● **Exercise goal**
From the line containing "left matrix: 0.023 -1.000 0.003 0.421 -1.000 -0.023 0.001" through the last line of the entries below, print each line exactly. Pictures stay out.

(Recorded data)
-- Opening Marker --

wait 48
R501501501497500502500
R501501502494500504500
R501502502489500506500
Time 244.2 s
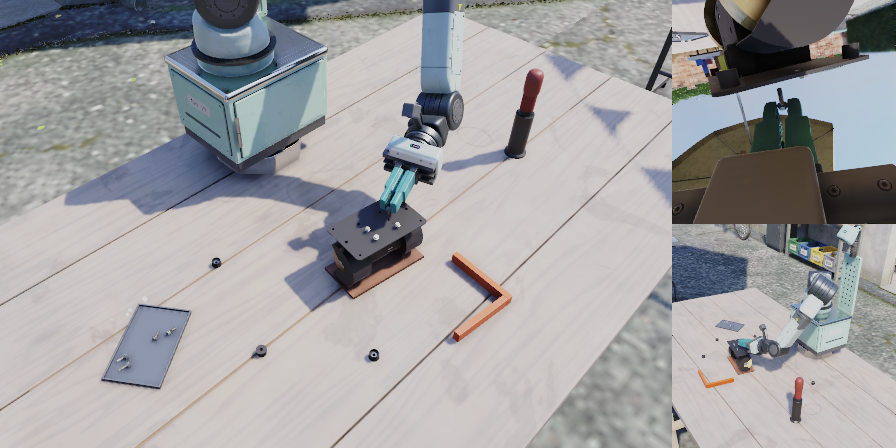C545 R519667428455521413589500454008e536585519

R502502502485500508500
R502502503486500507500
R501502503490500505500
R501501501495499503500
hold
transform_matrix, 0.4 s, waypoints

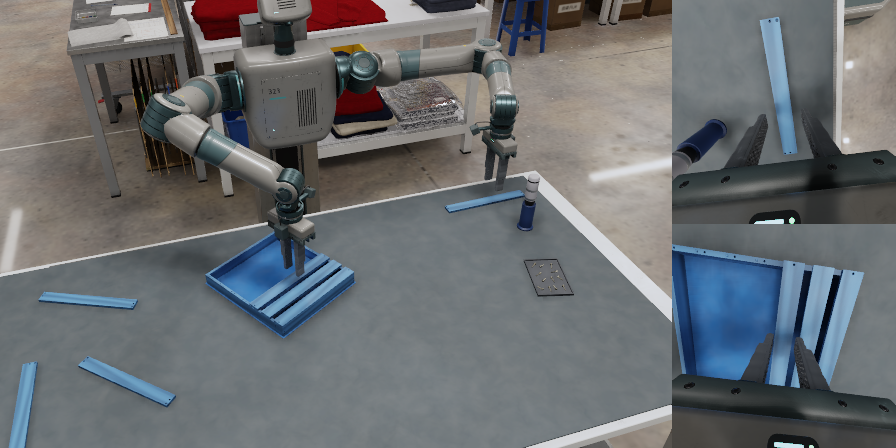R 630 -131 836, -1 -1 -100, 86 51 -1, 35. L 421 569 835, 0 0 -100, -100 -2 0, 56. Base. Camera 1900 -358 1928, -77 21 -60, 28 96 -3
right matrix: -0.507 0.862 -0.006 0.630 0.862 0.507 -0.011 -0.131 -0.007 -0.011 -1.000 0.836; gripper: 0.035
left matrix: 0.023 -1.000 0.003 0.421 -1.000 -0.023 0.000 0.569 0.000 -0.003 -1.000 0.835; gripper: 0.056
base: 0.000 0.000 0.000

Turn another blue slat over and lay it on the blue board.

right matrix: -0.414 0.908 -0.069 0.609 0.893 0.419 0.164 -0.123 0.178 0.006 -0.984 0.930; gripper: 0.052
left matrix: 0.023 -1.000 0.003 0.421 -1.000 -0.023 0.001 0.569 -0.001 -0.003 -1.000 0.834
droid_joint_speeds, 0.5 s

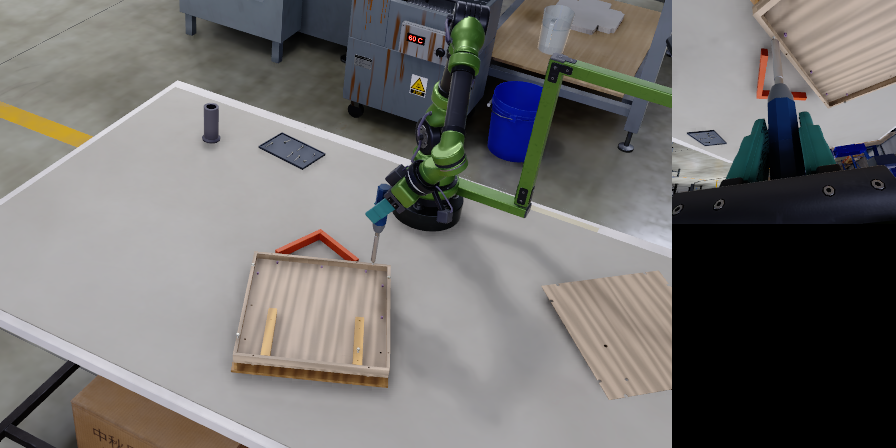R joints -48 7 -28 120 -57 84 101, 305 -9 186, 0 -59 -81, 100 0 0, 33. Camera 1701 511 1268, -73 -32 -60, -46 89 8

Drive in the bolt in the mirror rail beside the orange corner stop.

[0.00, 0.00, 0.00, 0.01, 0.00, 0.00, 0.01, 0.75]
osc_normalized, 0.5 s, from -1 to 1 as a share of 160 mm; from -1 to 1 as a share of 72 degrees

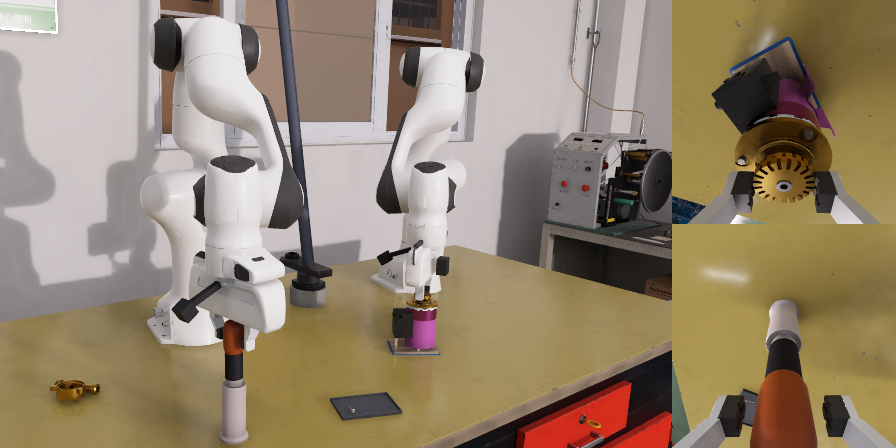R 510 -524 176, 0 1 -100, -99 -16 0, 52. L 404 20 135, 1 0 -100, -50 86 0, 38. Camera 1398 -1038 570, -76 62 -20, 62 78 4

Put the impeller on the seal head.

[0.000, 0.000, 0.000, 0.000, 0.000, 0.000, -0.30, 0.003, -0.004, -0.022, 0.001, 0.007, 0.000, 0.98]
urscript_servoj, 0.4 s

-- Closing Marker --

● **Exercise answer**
left matrix: 0.023 -1.000 0.003 0.421 -1.000 -0.023 0.001 0.569 -0.001 -0.003 -1.000 0.834
droid_joint_speeds, 0.5 s

R joints -48 7 -28 120 -57 84 101, 305 -9 186, 0 -59 -81, 100 0 0, 33. Camera 1701 511 1268, -73 -32 -60, -46 89 8

Drive in the bolt in the mirror rail beside the orange corner stop.

[0.00, 0.00, 0.00, 0.01, 0.00, 0.00, 0.01, 0.75]
osc_normalized, 0.5 s, from -1 to 1 as a share of 160 mm; from -1 to 1 as a share of 72 degrees

R 510 -524 176, 0 1 -100, -99 -16 0, 52. L 404 20 135, 1 0 -100, -50 86 0, 38. Camera 1398 -1038 570, -76 62 -20, 62 78 4

Put the impeller on the seal head.

[0.000, 0.000, 0.000, 0.000, 0.000, 0.000, -0.30, 0.003, -0.004, -0.022, 0.001, 0.007, 0.000, 0.98]
urscript_servoj, 0.4 s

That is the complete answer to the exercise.